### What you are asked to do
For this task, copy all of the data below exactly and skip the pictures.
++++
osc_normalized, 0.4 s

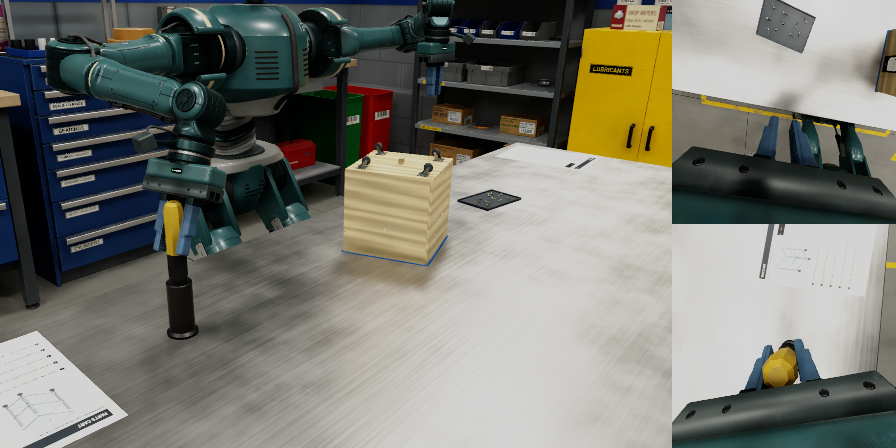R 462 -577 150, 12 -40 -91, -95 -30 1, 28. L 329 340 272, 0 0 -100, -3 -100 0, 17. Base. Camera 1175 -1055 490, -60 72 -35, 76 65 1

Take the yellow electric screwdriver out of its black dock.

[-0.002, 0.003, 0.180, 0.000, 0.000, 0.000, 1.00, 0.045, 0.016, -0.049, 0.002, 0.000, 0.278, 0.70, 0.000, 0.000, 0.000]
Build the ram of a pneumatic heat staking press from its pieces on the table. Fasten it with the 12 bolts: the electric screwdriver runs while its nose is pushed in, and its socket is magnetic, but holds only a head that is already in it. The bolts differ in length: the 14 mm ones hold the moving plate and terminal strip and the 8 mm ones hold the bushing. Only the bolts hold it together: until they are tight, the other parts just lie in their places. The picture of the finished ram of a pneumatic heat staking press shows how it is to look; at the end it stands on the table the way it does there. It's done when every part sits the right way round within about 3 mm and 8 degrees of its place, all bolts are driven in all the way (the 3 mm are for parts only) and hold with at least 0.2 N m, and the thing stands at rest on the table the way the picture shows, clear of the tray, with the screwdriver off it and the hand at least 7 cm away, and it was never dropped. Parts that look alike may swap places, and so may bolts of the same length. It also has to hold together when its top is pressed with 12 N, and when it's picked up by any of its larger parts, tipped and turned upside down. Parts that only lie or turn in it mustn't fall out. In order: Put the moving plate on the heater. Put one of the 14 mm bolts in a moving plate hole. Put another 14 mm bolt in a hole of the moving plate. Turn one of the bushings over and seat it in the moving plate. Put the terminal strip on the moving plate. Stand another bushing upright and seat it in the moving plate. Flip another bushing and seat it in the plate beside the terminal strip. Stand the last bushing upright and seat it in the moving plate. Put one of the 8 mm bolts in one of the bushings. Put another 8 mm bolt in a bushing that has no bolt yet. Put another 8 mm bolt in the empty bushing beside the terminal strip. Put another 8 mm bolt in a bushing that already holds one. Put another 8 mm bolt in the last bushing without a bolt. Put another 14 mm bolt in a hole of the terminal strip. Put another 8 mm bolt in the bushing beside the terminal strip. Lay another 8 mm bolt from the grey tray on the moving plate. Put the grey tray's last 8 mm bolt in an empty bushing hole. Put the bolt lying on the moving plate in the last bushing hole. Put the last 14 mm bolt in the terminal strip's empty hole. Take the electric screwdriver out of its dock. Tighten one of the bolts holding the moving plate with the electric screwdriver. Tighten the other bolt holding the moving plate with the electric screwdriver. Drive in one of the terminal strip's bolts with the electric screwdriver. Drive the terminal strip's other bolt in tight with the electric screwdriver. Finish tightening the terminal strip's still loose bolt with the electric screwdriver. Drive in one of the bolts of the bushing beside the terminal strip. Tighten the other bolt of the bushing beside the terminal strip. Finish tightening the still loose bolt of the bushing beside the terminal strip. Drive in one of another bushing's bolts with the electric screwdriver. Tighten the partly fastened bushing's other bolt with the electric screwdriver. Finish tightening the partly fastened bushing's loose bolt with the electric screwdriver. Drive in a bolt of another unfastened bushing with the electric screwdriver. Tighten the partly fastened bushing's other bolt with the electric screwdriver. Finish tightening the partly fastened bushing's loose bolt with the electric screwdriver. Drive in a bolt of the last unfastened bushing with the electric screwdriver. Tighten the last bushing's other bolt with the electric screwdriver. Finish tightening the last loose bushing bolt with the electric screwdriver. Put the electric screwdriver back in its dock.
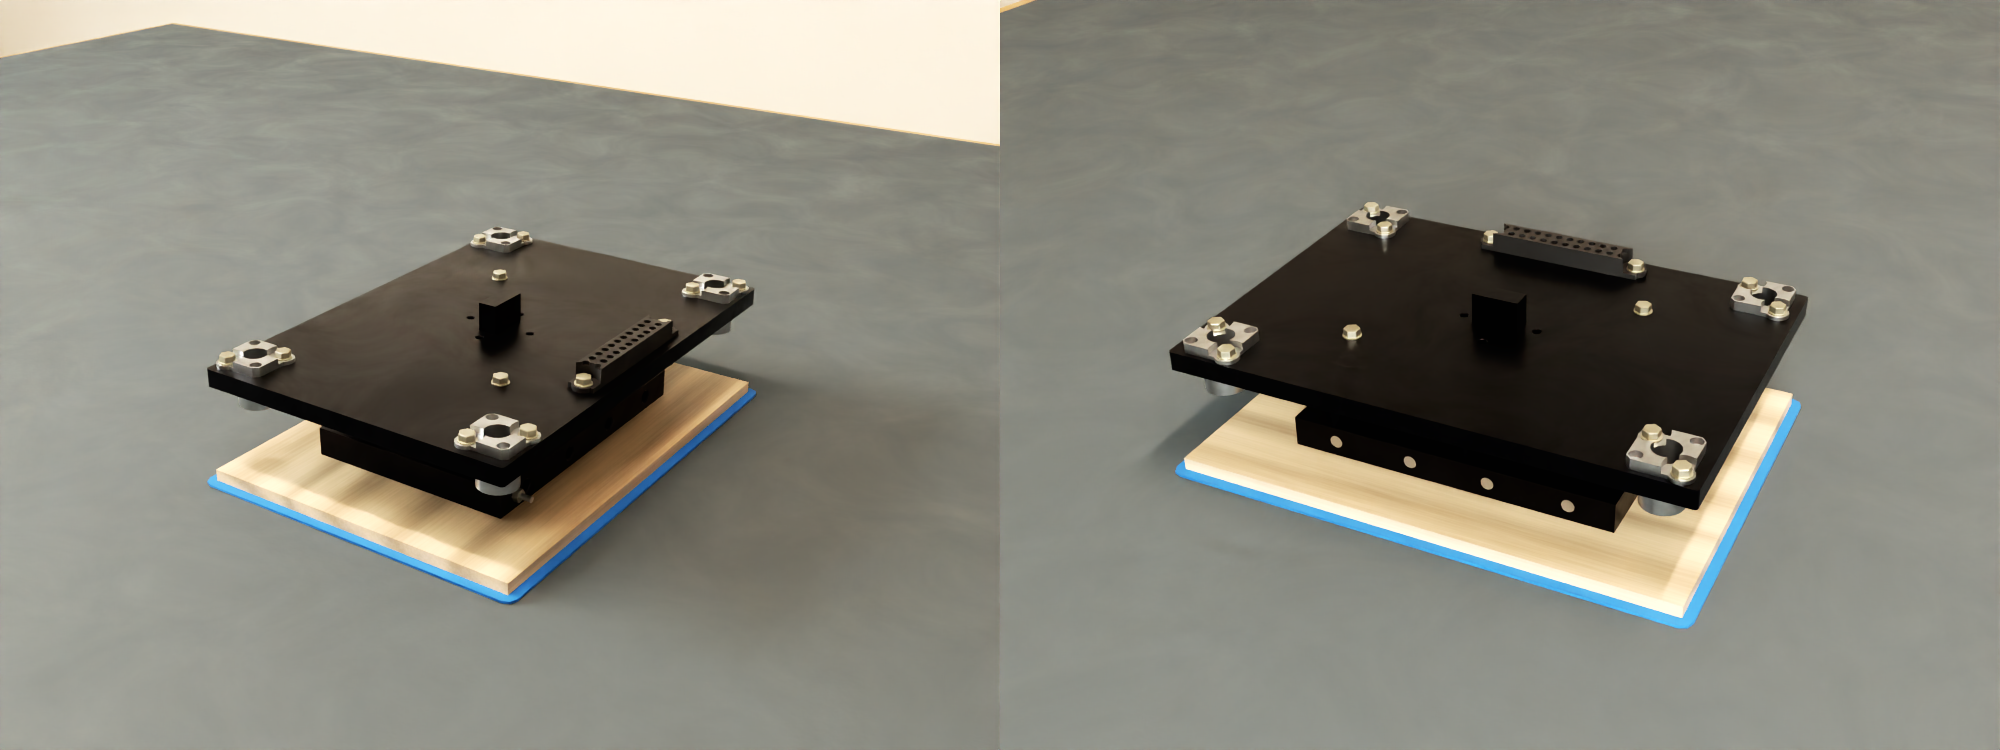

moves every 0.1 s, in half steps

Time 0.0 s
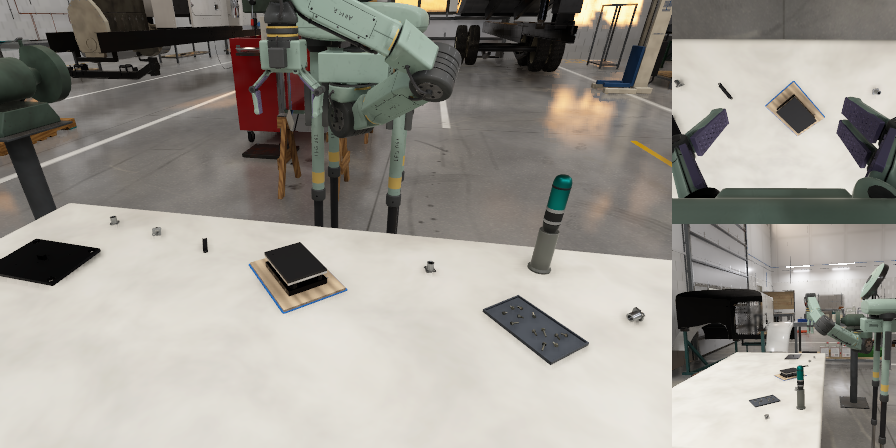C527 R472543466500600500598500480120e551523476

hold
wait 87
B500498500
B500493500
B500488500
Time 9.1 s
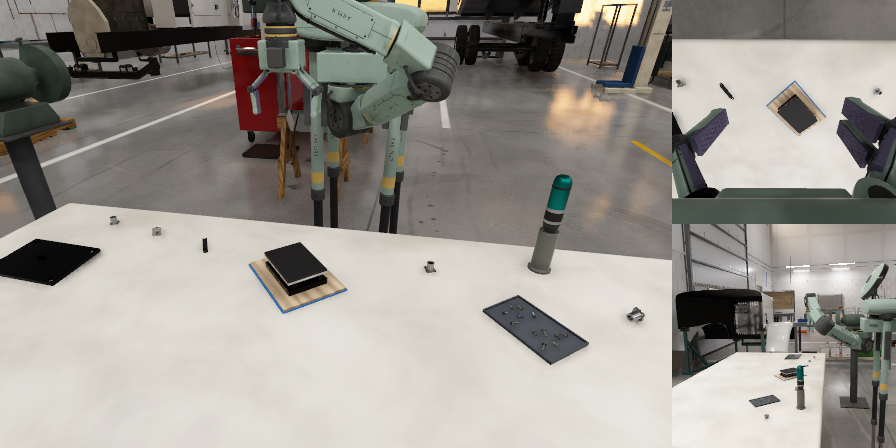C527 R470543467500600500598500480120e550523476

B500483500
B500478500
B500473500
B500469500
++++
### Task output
osc_normalized, 0.4 s

R 462 -577 150, 12 -40 -91, -95 -30 1, 28. L 329 340 272, 0 0 -100, -3 -100 0, 17. Base. Camera 1175 -1055 490, -60 72 -35, 76 65 1

Take the yellow electric screwdriver out of its black dock.

[-0.002, 0.003, 0.180, 0.000, 0.000, 0.000, 1.00, 0.045, 0.016, -0.049, 0.002, 0.000, 0.278, 0.70, 0.000, 0.000, 0.000]
Build the ram of a pneumatic heat staking press from its pieces on the table. Fasten it with the 12 bolts: the electric screwdriver runs while its nose is pushed in, and its socket is magnetic, but holds only a head that is already in it. The bolts differ in length: the 14 mm ones hold the moving plate and terminal strip and the 8 mm ones hold the bushing. Only the bolts hold it together: until they are tight, the other parts just lie in their places. The picture of the finished ram of a pneumatic heat staking press shows how it is to look; at the end it stands on the table the way it does there. It's done when every part sits the right way round within about 3 mm and 8 degrees of its place, all bolts are driven in all the way (the 3 mm are for parts only) and hold with at least 0.2 N m, and the thing stands at rest on the table the way the picture shows, clear of the tray, with the screwdriver off it and the hand at least 7 cm away, and it was never dropped. Parts that look alike may swap places, and so may bolts of the same length. It also has to hold together when its top is pressed with 12 N, and when it's picked up by any of its larger parts, tipped and turned upside down. Parts that only lie or turn in it mustn't fall out. In order: Put the moving plate on the heater. Put one of the 14 mm bolts in a moving plate hole. Put another 14 mm bolt in a hole of the moving plate. Turn one of the bushings over and seat it in the moving plate. Put the terminal strip on the moving plate. Stand another bushing upright and seat it in the moving plate. Flip another bushing and seat it in the plate beside the terminal strip. Stand the last bushing upright and seat it in the moving plate. Put one of the 8 mm bolts in one of the bushings. Put another 8 mm bolt in a bushing that has no bolt yet. Put another 8 mm bolt in the empty bushing beside the terminal strip. Put another 8 mm bolt in a bushing that already holds one. Put another 8 mm bolt in the last bushing without a bolt. Put another 14 mm bolt in a hole of the terminal strip. Put another 8 mm bolt in the bushing beside the terminal strip. Lay another 8 mm bolt from the grey tray on the moving plate. Put the grey tray's last 8 mm bolt in an empty bushing hole. Put the bolt lying on the moving plate in the last bushing hole. Put the last 14 mm bolt in the terminal strip's empty hole. Take the electric screwdriver out of its dock. Tighten one of the bolts holding the moving plate with the electric screwdriver. Tighten the other bolt holding the moving plate with the electric screwdriver. Drive in one of the terminal strip's bolts with the electric screwdriver. Drive the terminal strip's other bolt in tight with the electric screwdriver. Finish tightening the terminal strip's still loose bolt with the electric screwdriver. Drive in one of the bolts of the bushing beside the terminal strip. Tighten the other bolt of the bushing beside the terminal strip. Finish tightening the still loose bolt of the bushing beside the terminal strip. Drive in one of another bushing's bolts with the electric screwdriver. Tighten the partly fastened bushing's other bolt with the electric screwdriver. Finish tightening the partly fastened bushing's loose bolt with the electric screwdriver. Drive in a bolt of another unfastened bushing with the electric screwdriver. Tighten the partly fastened bushing's other bolt with the electric screwdriver. Finish tightening the partly fastened bushing's loose bolt with the electric screwdriver. Drive in a bolt of the last unfastened bushing with the electric screwdriver. Tighten the last bushing's other bolt with the electric screwdriver. Finish tightening the last loose bushing bolt with the electric screwdriver. Put the electric screwdriver back in its dock.

moves every 0.1 s, in half steps

Time 0.0 s
C527 R472543466500600500598500480120e551523476

hold
wait 87
B500498500
B500493500
B500488500
Time 9.1 s
C527 R470543467500600500598500480120e550523476

B500483500
B500478500
B500473500
B500469500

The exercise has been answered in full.